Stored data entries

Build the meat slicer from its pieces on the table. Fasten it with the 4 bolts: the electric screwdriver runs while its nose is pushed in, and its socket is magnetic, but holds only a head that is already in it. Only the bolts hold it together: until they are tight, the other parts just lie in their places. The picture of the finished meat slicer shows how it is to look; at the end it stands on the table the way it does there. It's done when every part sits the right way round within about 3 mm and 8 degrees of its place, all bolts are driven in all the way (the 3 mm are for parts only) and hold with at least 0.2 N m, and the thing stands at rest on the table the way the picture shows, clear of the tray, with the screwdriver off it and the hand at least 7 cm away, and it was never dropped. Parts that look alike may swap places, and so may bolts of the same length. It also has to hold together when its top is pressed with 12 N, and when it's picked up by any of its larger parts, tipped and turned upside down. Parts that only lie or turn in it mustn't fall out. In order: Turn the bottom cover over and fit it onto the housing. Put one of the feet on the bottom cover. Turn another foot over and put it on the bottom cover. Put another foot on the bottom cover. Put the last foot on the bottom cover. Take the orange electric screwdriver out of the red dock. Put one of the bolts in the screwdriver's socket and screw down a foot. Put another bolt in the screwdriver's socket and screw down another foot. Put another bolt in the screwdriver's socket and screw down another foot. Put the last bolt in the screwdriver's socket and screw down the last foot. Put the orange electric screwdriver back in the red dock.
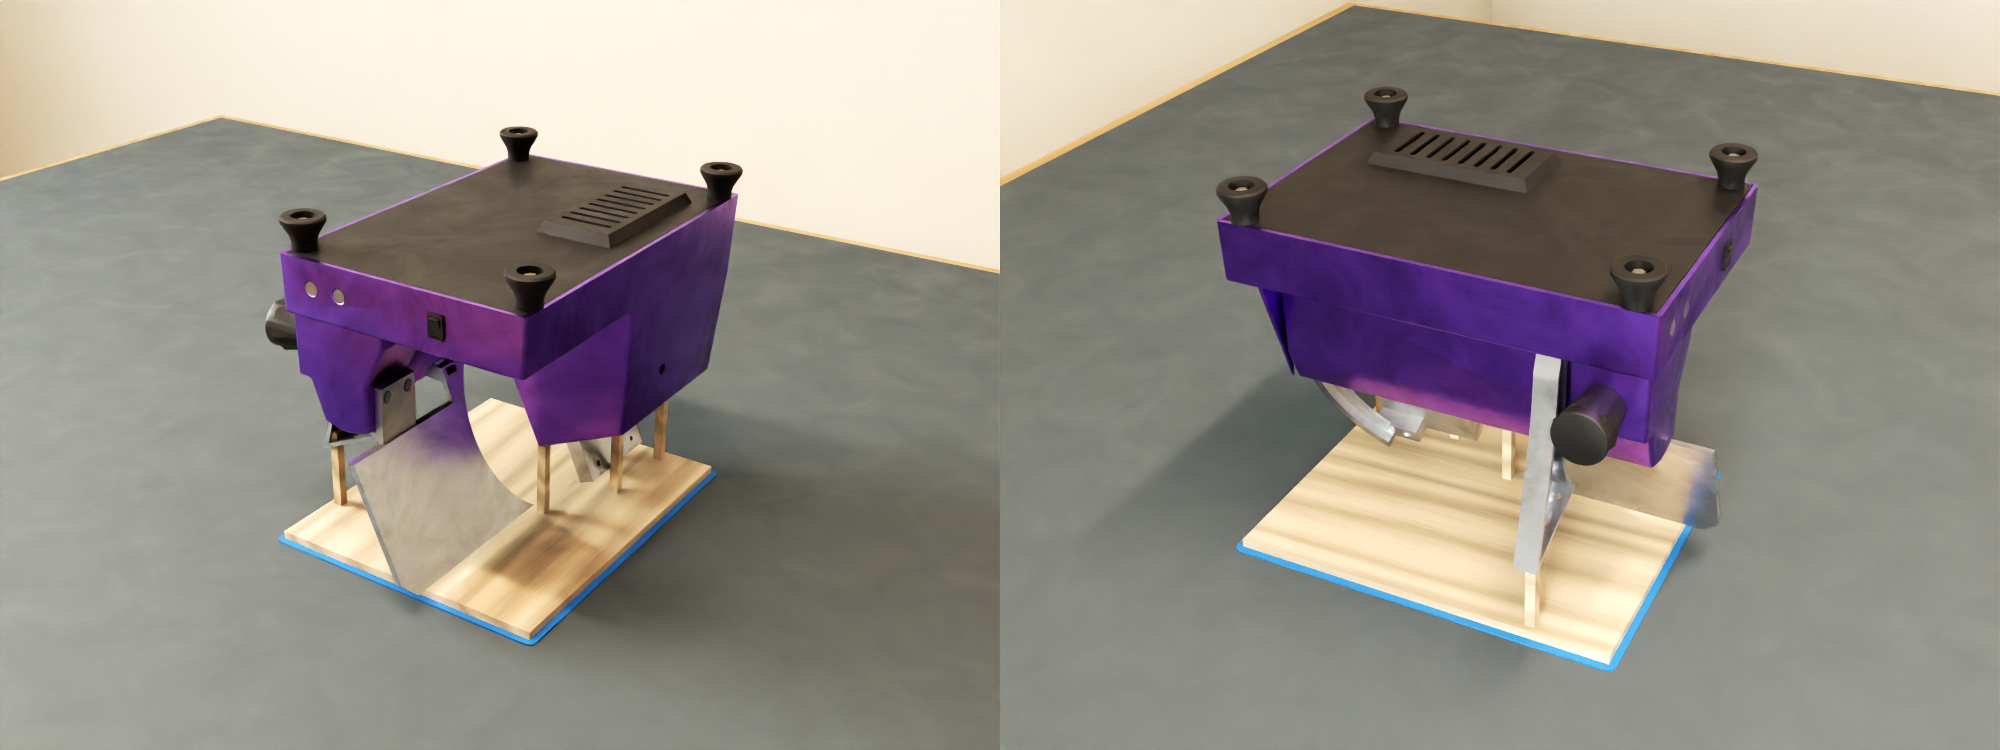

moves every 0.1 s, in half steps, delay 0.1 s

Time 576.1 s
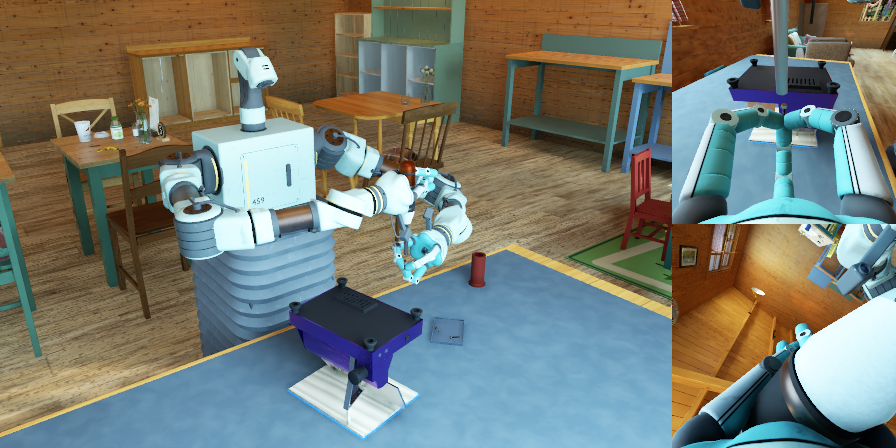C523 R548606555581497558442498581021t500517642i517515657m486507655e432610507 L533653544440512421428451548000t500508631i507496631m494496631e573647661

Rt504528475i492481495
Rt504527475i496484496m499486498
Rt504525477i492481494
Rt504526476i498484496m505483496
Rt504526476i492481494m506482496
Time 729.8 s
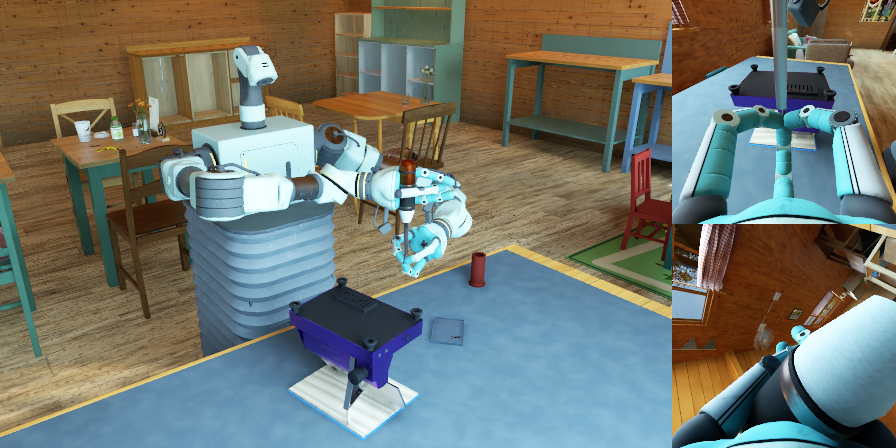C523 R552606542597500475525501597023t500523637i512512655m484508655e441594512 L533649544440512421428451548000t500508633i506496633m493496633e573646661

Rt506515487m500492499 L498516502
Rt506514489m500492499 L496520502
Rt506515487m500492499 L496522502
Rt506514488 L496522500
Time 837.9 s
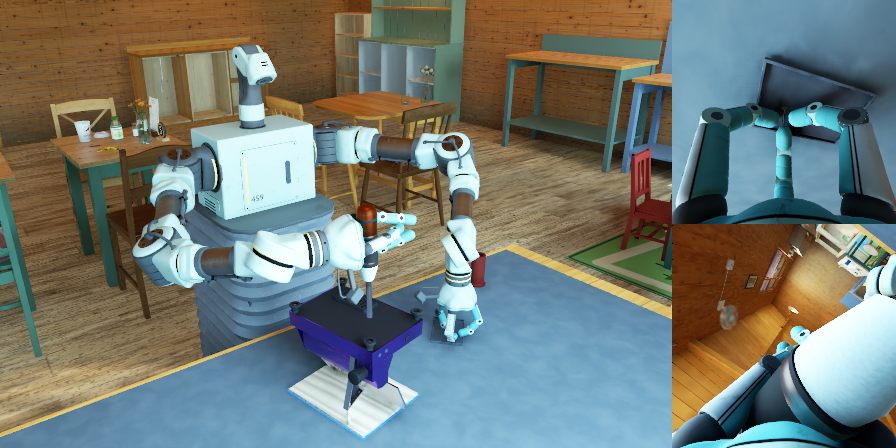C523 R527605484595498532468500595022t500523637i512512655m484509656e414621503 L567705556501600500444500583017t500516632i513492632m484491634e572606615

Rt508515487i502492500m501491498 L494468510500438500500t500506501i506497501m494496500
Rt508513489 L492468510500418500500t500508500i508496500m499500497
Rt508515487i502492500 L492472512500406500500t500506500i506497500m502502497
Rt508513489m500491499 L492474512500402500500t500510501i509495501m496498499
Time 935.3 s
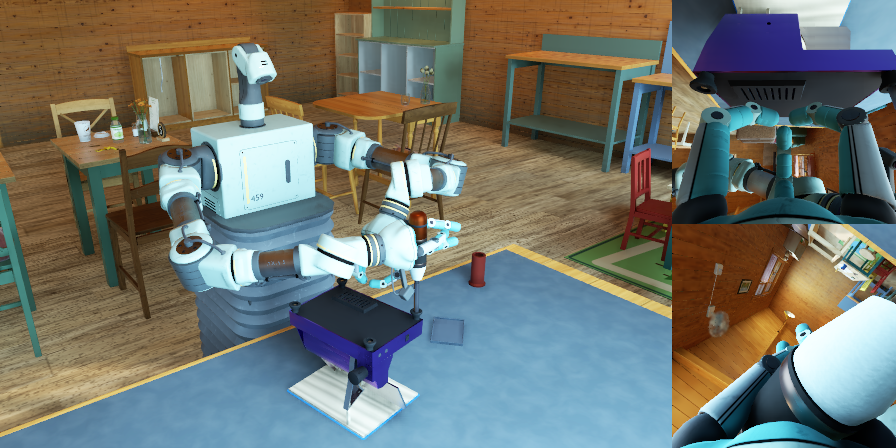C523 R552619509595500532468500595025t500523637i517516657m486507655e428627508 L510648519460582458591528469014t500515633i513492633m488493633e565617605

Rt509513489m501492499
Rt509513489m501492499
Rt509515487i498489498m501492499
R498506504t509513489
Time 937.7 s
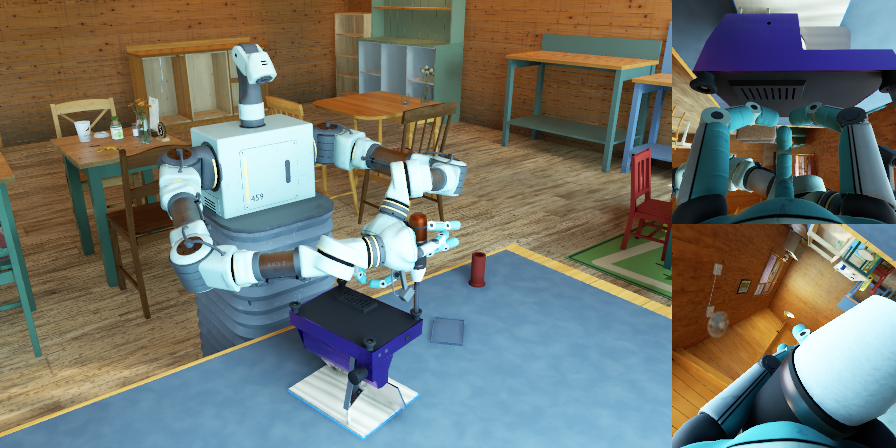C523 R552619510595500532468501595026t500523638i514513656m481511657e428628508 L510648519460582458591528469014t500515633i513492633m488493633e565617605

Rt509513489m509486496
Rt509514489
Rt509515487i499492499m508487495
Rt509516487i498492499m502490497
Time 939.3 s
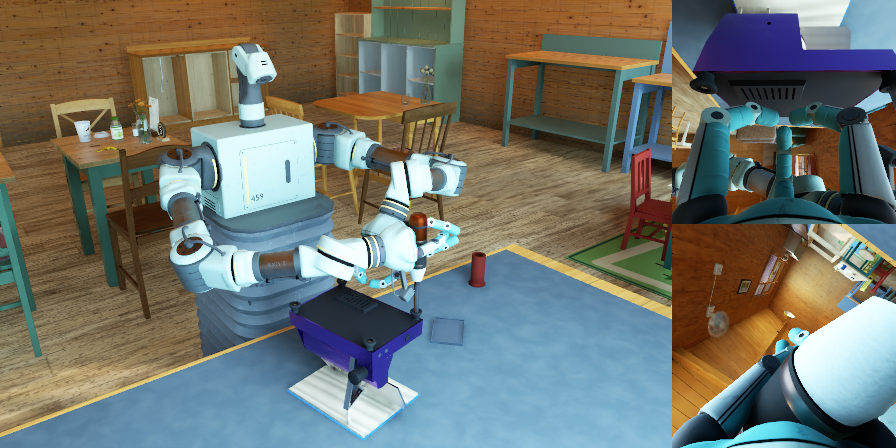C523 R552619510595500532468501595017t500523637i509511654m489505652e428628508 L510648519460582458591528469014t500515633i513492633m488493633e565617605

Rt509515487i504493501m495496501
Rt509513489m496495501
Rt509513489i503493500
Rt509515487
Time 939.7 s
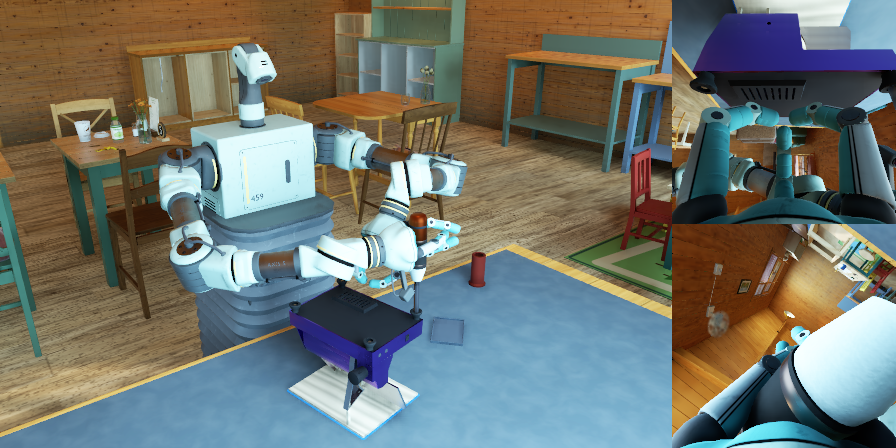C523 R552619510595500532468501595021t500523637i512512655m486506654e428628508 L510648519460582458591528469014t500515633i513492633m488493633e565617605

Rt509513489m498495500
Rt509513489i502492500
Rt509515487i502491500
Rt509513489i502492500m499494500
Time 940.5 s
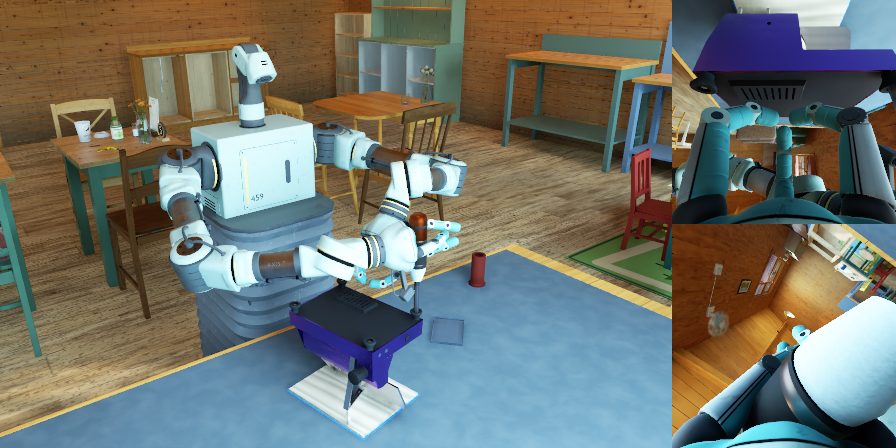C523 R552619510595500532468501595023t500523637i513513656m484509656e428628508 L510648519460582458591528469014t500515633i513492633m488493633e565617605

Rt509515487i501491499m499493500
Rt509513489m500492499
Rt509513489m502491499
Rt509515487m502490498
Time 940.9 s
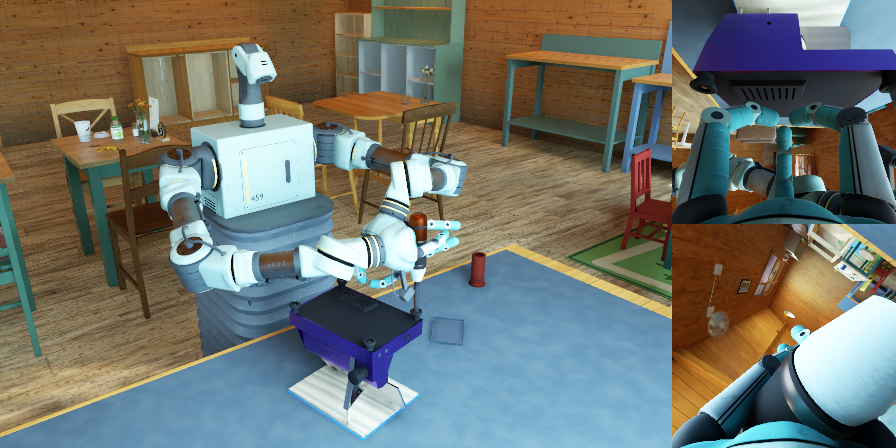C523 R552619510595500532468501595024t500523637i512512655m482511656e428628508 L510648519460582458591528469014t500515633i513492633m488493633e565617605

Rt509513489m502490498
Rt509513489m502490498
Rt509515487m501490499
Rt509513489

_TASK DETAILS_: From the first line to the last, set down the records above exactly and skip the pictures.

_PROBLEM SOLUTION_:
Build the meat slicer from its pieces on the table. Fasten it with the 4 bolts: the electric screwdriver runs while its nose is pushed in, and its socket is magnetic, but holds only a head that is already in it. Only the bolts hold it together: until they are tight, the other parts just lie in their places. The picture of the finished meat slicer shows how it is to look; at the end it stands on the table the way it does there. It's done when every part sits the right way round within about 3 mm and 8 degrees of its place, all bolts are driven in all the way (the 3 mm are for parts only) and hold with at least 0.2 N m, and the thing stands at rest on the table the way the picture shows, clear of the tray, with the screwdriver off it and the hand at least 7 cm away, and it was never dropped. Parts that look alike may swap places, and so may bolts of the same length. It also has to hold together when its top is pressed with 12 N, and when it's picked up by any of its larger parts, tipped and turned upside down. Parts that only lie or turn in it mustn't fall out. In order: Turn the bottom cover over and fit it onto the housing. Put one of the feet on the bottom cover. Turn another foot over and put it on the bottom cover. Put another foot on the bottom cover. Put the last foot on the bottom cover. Take the orange electric screwdriver out of the red dock. Put one of the bolts in the screwdriver's socket and screw down a foot. Put another bolt in the screwdriver's socket and screw down another foot. Put another bolt in the screwdriver's socket and screw down another foot. Put the last bolt in the screwdriver's socket and screw down the last foot. Put the orange electric screwdriver back in the red dock.

moves every 0.1 s, in half steps, delay 0.1 s

Time 576.1 s
C523 R548606555581497558442498581021t500517642i517515657m486507655e432610507 L533653544440512421428451548000t500508631i507496631m494496631e573647661

Rt504528475i492481495
Rt504527475i496484496m499486498
Rt504525477i492481494
Rt504526476i498484496m505483496
Rt504526476i492481494m506482496
Time 729.8 s
C523 R552606542597500475525501597023t500523637i512512655m484508655e441594512 L533649544440512421428451548000t500508633i506496633m493496633e573646661

Rt506515487m500492499 L498516502
Rt506514489m500492499 L496520502
Rt506515487m500492499 L496522502
Rt506514488 L496522500
Time 837.9 s
C523 R527605484595498532468500595022t500523637i512512655m484509656e414621503 L567705556501600500444500583017t500516632i513492632m484491634e572606615

Rt508515487i502492500m501491498 L494468510500438500500t500506501i506497501m494496500
Rt508513489 L492468510500418500500t500508500i508496500m499500497
Rt508515487i502492500 L492472512500406500500t500506500i506497500m502502497
Rt508513489m500491499 L492474512500402500500t500510501i509495501m496498499
Time 935.3 s
C523 R552619509595500532468500595025t500523637i517516657m486507655e428627508 L510648519460582458591528469014t500515633i513492633m488493633e565617605

Rt509513489m501492499
Rt509513489m501492499
Rt509515487i498489498m501492499
R498506504t509513489
Time 937.7 s
C523 R552619510595500532468501595026t500523638i514513656m481511657e428628508 L510648519460582458591528469014t500515633i513492633m488493633e565617605

Rt509513489m509486496
Rt509514489
Rt509515487i499492499m508487495
Rt509516487i498492499m502490497
Time 939.3 s
C523 R552619510595500532468501595017t500523637i509511654m489505652e428628508 L510648519460582458591528469014t500515633i513492633m488493633e565617605

Rt509515487i504493501m495496501
Rt509513489m496495501
Rt509513489i503493500
Rt509515487
Time 939.7 s
C523 R552619510595500532468501595021t500523637i512512655m486506654e428628508 L510648519460582458591528469014t500515633i513492633m488493633e565617605

Rt509513489m498495500
Rt509513489i502492500
Rt509515487i502491500
Rt509513489i502492500m499494500
Time 940.5 s
C523 R552619510595500532468501595023t500523637i513513656m484509656e428628508 L510648519460582458591528469014t500515633i513492633m488493633e565617605

Rt509515487i501491499m499493500
Rt509513489m500492499
Rt509513489m502491499
Rt509515487m502490498
Time 940.9 s
C523 R552619510595500532468501595024t500523637i512512655m482511656e428628508 L510648519460582458591528469014t500515633i513492633m488493633e565617605

Rt509513489m502490498
Rt509513489m502490498
Rt509515487m501490499
Rt509513489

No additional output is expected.